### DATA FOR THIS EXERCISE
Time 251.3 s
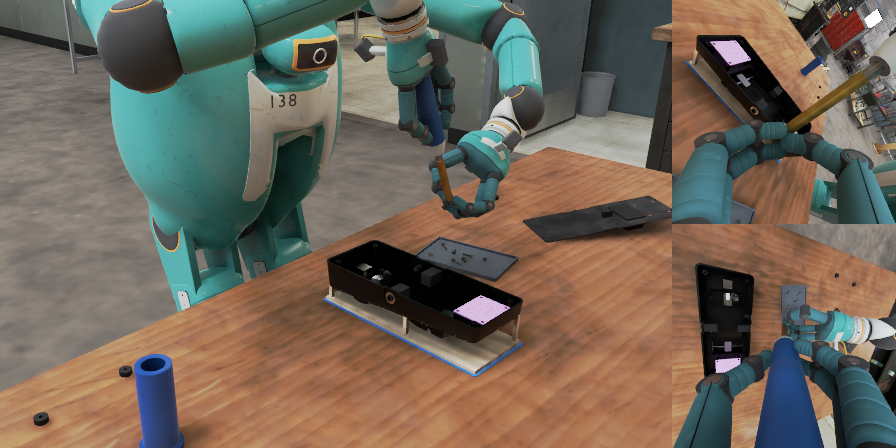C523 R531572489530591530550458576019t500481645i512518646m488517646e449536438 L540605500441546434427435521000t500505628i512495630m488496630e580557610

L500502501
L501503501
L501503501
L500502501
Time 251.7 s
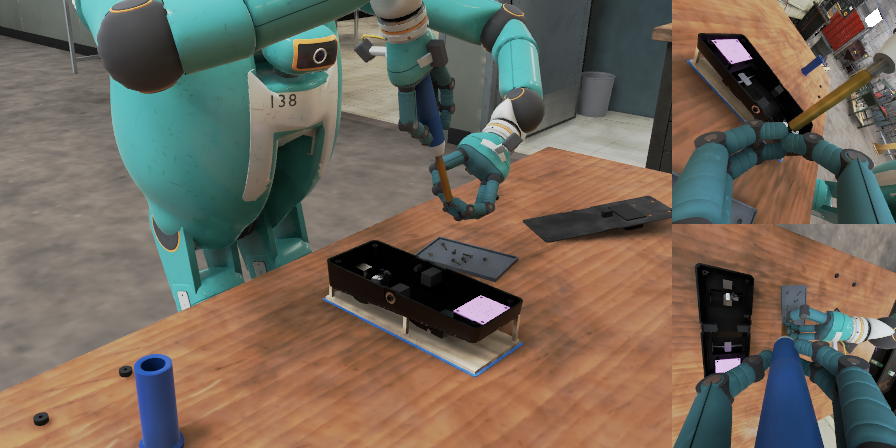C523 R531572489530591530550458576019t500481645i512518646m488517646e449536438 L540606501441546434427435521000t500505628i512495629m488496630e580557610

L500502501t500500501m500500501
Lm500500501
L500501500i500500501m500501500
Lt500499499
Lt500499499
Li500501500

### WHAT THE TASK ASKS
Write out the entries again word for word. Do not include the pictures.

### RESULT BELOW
Time 251.3 s
C523 R531572489530591530550458576019t500481645i512518646m488517646e449536438 L540605500441546434427435521000t500505628i512495630m488496630e580557610

L500502501
L501503501
L501503501
L500502501
Time 251.7 s
C523 R531572489530591530550458576019t500481645i512518646m488517646e449536438 L540606501441546434427435521000t500505628i512495629m488496630e580557610

L500502501t500500501m500500501
Lm500500501
L500501500i500500501m500501500
Lt500499499
Lt500499499
Li500501500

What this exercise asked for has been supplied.